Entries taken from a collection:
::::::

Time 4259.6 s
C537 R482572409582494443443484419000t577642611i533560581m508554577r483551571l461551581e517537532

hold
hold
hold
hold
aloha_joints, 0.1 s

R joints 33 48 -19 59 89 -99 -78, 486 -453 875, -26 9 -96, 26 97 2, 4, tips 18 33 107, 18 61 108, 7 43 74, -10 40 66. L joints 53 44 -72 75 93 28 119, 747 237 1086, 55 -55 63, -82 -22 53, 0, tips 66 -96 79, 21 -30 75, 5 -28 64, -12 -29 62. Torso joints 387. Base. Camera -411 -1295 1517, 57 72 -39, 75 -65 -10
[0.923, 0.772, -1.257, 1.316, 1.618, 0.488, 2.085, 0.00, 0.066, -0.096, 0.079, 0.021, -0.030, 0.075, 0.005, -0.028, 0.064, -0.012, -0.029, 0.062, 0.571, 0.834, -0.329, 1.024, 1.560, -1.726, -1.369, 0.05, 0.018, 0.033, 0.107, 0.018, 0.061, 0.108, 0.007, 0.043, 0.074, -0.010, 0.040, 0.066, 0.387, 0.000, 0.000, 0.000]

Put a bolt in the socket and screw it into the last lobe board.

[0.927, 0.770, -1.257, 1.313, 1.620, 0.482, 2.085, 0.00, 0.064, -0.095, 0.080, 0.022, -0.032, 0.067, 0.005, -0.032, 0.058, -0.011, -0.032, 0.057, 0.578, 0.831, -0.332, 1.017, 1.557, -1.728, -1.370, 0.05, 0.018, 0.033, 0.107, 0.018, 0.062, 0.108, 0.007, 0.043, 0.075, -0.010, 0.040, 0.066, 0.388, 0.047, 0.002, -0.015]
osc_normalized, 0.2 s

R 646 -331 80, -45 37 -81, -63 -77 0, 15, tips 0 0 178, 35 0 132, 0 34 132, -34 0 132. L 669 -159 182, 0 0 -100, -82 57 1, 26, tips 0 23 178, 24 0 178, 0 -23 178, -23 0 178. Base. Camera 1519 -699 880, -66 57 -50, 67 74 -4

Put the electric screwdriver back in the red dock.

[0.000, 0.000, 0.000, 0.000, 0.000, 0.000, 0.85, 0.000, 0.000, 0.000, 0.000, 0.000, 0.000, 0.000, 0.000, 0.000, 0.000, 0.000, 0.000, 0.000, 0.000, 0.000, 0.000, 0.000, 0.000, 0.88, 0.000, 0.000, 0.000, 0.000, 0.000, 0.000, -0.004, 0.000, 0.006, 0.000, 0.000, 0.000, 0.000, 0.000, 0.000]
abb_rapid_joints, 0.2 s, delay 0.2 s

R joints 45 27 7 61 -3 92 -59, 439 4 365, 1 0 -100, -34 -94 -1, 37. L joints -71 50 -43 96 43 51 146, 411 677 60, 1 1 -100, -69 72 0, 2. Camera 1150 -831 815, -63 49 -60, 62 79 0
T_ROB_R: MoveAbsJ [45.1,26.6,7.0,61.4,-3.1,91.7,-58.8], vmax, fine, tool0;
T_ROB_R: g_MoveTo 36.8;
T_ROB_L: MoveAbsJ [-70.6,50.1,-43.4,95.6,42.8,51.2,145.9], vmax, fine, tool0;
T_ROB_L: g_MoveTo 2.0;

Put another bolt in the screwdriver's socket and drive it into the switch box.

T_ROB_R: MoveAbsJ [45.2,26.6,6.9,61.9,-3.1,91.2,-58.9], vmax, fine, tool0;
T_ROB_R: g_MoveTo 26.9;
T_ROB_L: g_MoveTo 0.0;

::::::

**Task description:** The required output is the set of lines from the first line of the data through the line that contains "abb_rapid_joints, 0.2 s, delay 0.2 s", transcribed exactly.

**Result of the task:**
Time 4259.6 s
C537 R482572409582494443443484419000t577642611i533560581m508554577r483551571l461551581e517537532

hold
hold
hold
hold
aloha_joints, 0.1 s

R joints 33 48 -19 59 89 -99 -78, 486 -453 875, -26 9 -96, 26 97 2, 4, tips 18 33 107, 18 61 108, 7 43 74, -10 40 66. L joints 53 44 -72 75 93 28 119, 747 237 1086, 55 -55 63, -82 -22 53, 0, tips 66 -96 79, 21 -30 75, 5 -28 64, -12 -29 62. Torso joints 387. Base. Camera -411 -1295 1517, 57 72 -39, 75 -65 -10
[0.923, 0.772, -1.257, 1.316, 1.618, 0.488, 2.085, 0.00, 0.066, -0.096, 0.079, 0.021, -0.030, 0.075, 0.005, -0.028, 0.064, -0.012, -0.029, 0.062, 0.571, 0.834, -0.329, 1.024, 1.560, -1.726, -1.369, 0.05, 0.018, 0.033, 0.107, 0.018, 0.061, 0.108, 0.007, 0.043, 0.074, -0.010, 0.040, 0.066, 0.387, 0.000, 0.000, 0.000]

Put a bolt in the socket and screw it into the last lobe board.

[0.927, 0.770, -1.257, 1.313, 1.620, 0.482, 2.085, 0.00, 0.064, -0.095, 0.080, 0.022, -0.032, 0.067, 0.005, -0.032, 0.058, -0.011, -0.032, 0.057, 0.578, 0.831, -0.332, 1.017, 1.557, -1.728, -1.370, 0.05, 0.018, 0.033, 0.107, 0.018, 0.062, 0.108, 0.007, 0.043, 0.075, -0.010, 0.040, 0.066, 0.388, 0.047, 0.002, -0.015]
osc_normalized, 0.2 s

R 646 -331 80, -45 37 -81, -63 -77 0, 15, tips 0 0 178, 35 0 132, 0 34 132, -34 0 132. L 669 -159 182, 0 0 -100, -82 57 1, 26, tips 0 23 178, 24 0 178, 0 -23 178, -23 0 178. Base. Camera 1519 -699 880, -66 57 -50, 67 74 -4

Put the electric screwdriver back in the red dock.

[0.000, 0.000, 0.000, 0.000, 0.000, 0.000, 0.85, 0.000, 0.000, 0.000, 0.000, 0.000, 0.000, 0.000, 0.000, 0.000, 0.000, 0.000, 0.000, 0.000, 0.000, 0.000, 0.000, 0.000, 0.000, 0.88, 0.000, 0.000, 0.000, 0.000, 0.000, 0.000, -0.004, 0.000, 0.006, 0.000, 0.000, 0.000, 0.000, 0.000, 0.000]
abb_rapid_joints, 0.2 s, delay 0.2 s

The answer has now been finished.